Australia's multiple Olympic swimming medallist Cate Campbell became the first athlete to benefit from a COVID-19 vaccination ©Getty Images

Australia has begun vaccinating its athletes against COVID-19 ahead of Tokyo 2020, with two-time Olympic swimming gold medallist Cate Campbell being the first to receive a Pfizer jab.

While the vaccine isn’t compulsory for Australia’s Olympic and Paralympic contingent - set to total more than 2,000 including officials - Australian Olympic Committee (AOC) chief executive Matt Carroll said it "provides comfort" for Olympians given the COVID-19 concerns in Japan, per an Agence France-Presse report.

Carroll also rejected claims that athletes are being pushed to the front of the queue.

"We’re not queue-jumping," he said.

"No one [in the public] is missing out, we’re running the vaccination process and we’re not putting the load on the public system whatsoever."

Australia's Federal Government announced last month that Tokyo 2020-bound athletes and officials would be given priority access to a coronavrius inoculation.

"We want to see our athletes head to Tokyo to compete and then return to Australia safely," Health Minister Greg Hunt said when announcing the scheme, which the AOC welcomed. 

Under the Australian Government's plan to administer the vaccine, most athletes would not have been able to receive it until at least the second half of 2021

Campbell, 28, who has two Olympic golds from her three previous Games, was confident most, if not all, Olympians would have the jabs.

"As far as I know everyone is putting up their hand and saying 'yes please and thank you'," she said.

Three-time Olympian Cate Campbell talks to the media after becoming the first Australian athlete to receive a Pfizer coronavirus inoculation as part of a push to vaccinate all Tokyo-bound competitors ©Getty Images
Three-time Olympian Cate Campbell talks to the media after becoming the first Australian athlete to receive a Pfizer coronavirus inoculation as part of a push to vaccinate all Tokyo-bound competitors ©Getty Images

"The majority of competitors from first-world countries will have had the vaccine as well, so we definitely want to even the playing fields as much we can with Brits and the Americans.

"No-one can guarantee anything.

"We’ve learnt that so much in the past year and a half, that this virus can change and mutate, and it’s up to us to play catch-up, by getting the vaccine, we’re getting on the front foot, which is really great."

Campbell admitted she panicked last week when realising time was running out to get the first of two Pfizer jabs.

"When I saw the announcement came out, I was like 'I need to get the vaccine in about a week' and it was almost a week to the day since I had that thought and here I am [after] my first vaccination," Campbell added.

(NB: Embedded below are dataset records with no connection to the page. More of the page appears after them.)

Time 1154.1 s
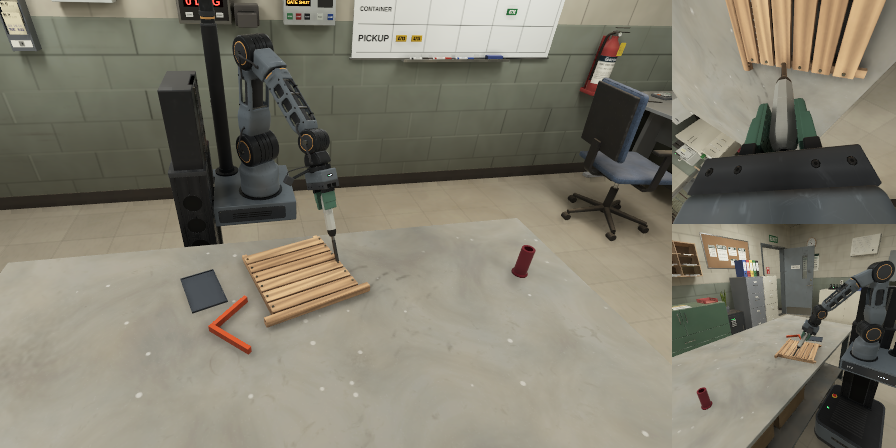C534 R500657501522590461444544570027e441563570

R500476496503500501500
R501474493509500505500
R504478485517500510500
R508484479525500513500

"I’m really glad that we can get it far enough away from the Olympics so that if there are any adverse side effects, we’ll be well and truly over them by the time it comes around to Olympic trials [next month].

"We are going into a pretty unknown situation over in Tokyo, so to have this little Band-Aid is a huge weight off everyone’s shoulders."

Campbell added that "we are incredibly privileged in Australia to exist in a society where COVID doesn’t impact us on a daily basis".